ダッシュボードで使用しているデータは、すべてオープンデータとして公開されています。これらのデータの取り込み方法は、以前に記事を書いています。

改行で区切ったJSON(Newline Delimited JSON)のデータをロードする
ワクチン接種数のデータです。表COVID19_VACCINATION_RESULTSにデータをロードしています。公開されているデータの取り込みに表COVID19_DATA_FILESを作成していますが、ダッシュボードの作成には使用していません。

総務省が公表している【総計】令和2年1月1日住民基本台帳年齢階級別人口(市区町村別)のExcelファイルを読み込む
ワクチン接種対象となる人口のデータです。表EGOV_POPULATIONにデータをロードしています。

作成するページは1ページのみです。

以下より、アプリケーションの作り方を紹介します。

最初にワクチン接種の対象となる人数を、都道府県別(PREFECTURE)、男女別(GENDER)、年代(AGE)毎に集計したビューCOVID19_VACCINATION_TARGETSを作成します。以下のDDLを実行します。集計結果はCOUNTになります。

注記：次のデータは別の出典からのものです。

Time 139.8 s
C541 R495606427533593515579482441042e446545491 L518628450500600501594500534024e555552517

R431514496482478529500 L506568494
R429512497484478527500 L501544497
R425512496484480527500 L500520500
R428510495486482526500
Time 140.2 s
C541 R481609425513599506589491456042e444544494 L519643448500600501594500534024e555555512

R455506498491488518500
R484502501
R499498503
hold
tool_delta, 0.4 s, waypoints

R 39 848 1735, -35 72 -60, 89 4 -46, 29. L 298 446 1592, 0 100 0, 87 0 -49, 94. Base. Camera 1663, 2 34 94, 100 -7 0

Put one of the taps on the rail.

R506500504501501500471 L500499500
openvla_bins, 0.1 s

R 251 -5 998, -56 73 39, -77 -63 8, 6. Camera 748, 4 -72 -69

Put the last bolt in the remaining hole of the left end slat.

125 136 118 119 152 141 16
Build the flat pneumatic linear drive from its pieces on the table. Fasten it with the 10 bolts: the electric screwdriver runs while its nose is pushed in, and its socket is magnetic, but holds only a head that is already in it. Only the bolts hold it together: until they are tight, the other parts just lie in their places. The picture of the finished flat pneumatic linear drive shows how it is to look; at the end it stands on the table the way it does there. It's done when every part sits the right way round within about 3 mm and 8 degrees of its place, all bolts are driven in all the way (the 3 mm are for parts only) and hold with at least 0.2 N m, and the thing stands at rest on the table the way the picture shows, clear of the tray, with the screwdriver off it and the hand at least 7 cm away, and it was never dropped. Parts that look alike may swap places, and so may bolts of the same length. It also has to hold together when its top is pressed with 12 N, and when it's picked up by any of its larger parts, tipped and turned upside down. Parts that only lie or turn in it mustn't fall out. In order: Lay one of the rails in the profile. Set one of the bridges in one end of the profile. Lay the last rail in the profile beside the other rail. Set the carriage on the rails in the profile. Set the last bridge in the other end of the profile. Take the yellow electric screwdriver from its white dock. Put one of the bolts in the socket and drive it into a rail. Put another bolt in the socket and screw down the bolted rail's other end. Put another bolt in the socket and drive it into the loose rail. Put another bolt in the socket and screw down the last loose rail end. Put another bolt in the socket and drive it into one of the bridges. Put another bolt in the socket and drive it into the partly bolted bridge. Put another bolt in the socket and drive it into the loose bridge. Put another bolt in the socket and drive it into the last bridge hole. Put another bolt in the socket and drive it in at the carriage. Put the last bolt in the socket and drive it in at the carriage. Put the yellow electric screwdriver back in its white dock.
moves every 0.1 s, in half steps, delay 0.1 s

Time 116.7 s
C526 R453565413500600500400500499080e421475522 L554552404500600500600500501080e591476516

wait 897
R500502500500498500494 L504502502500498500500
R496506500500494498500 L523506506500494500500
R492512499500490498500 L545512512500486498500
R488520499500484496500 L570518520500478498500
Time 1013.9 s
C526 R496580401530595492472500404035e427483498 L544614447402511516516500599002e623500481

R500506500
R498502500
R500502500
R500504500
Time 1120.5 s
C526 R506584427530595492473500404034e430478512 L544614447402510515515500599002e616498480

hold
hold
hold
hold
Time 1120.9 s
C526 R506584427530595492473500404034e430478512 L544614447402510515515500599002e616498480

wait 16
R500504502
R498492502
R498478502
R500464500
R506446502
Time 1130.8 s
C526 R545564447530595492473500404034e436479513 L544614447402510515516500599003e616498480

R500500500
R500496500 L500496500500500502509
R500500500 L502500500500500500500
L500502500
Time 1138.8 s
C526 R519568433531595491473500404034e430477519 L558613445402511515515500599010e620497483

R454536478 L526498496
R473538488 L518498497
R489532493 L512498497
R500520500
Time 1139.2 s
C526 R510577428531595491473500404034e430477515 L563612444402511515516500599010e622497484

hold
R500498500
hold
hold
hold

CREATE OR REPLACE FORCE VIEW "COVID19_VACCINATION_TARGETS"
("PREFECTURE", "PREFECTURE_NAME", "GENDER", "AGE", "COUNT") AS
select
trunc(municipality_code/10000) prefecture,
prefecture_name,
gender,
'-64' age,
(age00+age05+age10+age15+age20+age25+age30+age35+age40+age45+age50+age55+age60) count
from egov_population
where city_name is null and gender = 'M' and municipality_code is not null
union all
select
trunc(municipality_code/10000) prefecture,
prefecture_name,
gender,
'65-' age,
(age65+age70+age75+age80+age85+age90+age95+age100) count
from egov_population
where city_name is null and gender = 'M' and municipality_code is not null
union all
select
trunc(municipality_code/10000) prefecture,
prefecture_name,
gender,
'-64' age,
(age00+age05+age10+age15+age20+age25+age30+age35+age40+age45+age50+age55+age60) count
from egov_population
where city_name is null and gender = 'F' and municipality_code is not null
union all
select
trunc(municipality_code/10000) prefecture,
prefecture_name,
gender,
'65-' age,
(age65+age70+age75+age80+age85+age90+age95+age100) count
from egov_population
where city_name is null and gender = 'F' and municipality_code is not null
/


PREFECTURE1から47GENDERMFAGE-6465-の値をそれぞれ持ちます。これらの値はNDJSON形式で提供されているワクチン接種のデータに合わせています。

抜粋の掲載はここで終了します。